Q10 - Les neuroleptiques permettent-ils aux malades de mener une vie pratiquement normale?

C'est ce que j'ai lu sur un site français d'Internet consacré à la santé. Pourtant, mon frère, qui depuis plus de 10 ans, est soigné par des neuroleptiques, a dû arrêter ses études et n'a pu les reprendre. Il n'est pas non plus capable d'une activité professionnelle suivie, qu'elle soit rétribuée ou même bénévole. Quoique le neuroleptique qu'il prend actuellement améliore son état, on ne peut pas dire qu'il mène une vie normale. Est-ce parce qu'il ne recevrait pas le "bon" neuroleptique?

S'il vous donne l'impression d'avoir un effet favorable, n'en changez pas!
La sévérité des troubles schizophréniques, mais aussi l'efficacité de tel ou tel neuroleptique sur les signes et symptômes varient considérablement d'un malade à l'autre. Les affirmations générales sur un pareil sujet sont donc, forcément, toujours partiellement fausses.

Ce sont surtout les symptômes "positifs" qui, avant l'avènement des neuroleptiques, obligeaient à enfermer les malades, à les attacher, ou même éventuellement à les immobiliser (contention par "camisole de force"), à leur faire subir des "traitements" prétendant les "calmer", (douches glacées, etc.) mais visant surtout à les épuiser physiquement pour pouvoir les "gérer".

Une proportion importante de malades schizophrènes sont significativement aidés par les traitements neuroleptiques: ce sont surtout leurs symptômes "positifs" qui peuvent être atténués, plus ou moins bien, par ces médicaments. Les neuroleptiques ont ainsi permis de renoncer aux traitements barbares qui, faute d'autres thérapeutiques, étaient de mise avant les années 1950. Ils ont aussi permis de désencombrer les hôpitaux et instituts psychiatriques en envoyant "ailleurs" les malades ayant recouvré une partie suffisante de leur autonomie.

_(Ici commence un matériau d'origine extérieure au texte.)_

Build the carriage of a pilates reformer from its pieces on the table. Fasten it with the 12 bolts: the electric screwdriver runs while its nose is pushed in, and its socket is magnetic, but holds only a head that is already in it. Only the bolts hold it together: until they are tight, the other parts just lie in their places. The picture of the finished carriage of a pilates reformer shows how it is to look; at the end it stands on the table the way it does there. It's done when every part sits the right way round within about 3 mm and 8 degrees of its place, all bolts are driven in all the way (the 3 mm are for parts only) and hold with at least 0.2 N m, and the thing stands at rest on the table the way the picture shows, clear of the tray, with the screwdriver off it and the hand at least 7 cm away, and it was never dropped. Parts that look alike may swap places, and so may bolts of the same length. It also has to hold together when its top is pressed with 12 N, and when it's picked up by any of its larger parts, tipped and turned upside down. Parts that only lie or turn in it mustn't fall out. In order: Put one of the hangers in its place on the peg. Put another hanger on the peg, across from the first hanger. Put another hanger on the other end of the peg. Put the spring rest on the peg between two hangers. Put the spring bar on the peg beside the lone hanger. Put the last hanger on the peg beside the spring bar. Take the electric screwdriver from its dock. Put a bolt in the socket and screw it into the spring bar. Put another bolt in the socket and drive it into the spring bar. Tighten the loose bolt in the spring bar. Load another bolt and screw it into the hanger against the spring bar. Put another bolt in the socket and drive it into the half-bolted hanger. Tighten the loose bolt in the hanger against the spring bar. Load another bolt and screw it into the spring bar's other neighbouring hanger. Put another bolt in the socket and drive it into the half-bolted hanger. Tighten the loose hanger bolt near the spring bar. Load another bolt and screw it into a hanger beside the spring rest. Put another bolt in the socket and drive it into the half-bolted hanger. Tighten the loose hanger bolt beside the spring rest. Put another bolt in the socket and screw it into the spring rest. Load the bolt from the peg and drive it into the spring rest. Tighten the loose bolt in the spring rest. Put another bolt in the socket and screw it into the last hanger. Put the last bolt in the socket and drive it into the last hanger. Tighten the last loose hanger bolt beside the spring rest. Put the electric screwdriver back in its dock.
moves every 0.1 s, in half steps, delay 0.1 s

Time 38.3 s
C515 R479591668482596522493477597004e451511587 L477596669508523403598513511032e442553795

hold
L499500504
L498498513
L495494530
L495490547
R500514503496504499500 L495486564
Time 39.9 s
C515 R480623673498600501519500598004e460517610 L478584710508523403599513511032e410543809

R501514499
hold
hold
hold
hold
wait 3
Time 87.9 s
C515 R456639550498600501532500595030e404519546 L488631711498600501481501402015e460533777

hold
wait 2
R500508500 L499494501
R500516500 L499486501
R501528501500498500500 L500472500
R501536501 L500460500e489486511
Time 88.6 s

Les neuroleptiques ne sont pourtant pas également efficaces chez tous. Ils n'agissent pas sur l'anosognosie. Ils n'améliorent les fonctions cognitives que partiellement, de manière indirecte. Même les neuroleptiques les plus récents n'ont d'effets que controversés sur les signes "négatifs". Ceci signifie qu'une proportion importante de malades n'auront pas d'autonomie, ou une autonomie seulement partielle, et auront besoin aussi d'une assistance sinon continue, du moins périodiquement renouvelée et plus ou moins importante.
Ceux qui se permettent d'appeler cela "mener une vie pratiquement normale" n'ont manifestement jamais eu à la mener eux-mêmes. S'ils essayaient, leur discours changerait peut-être.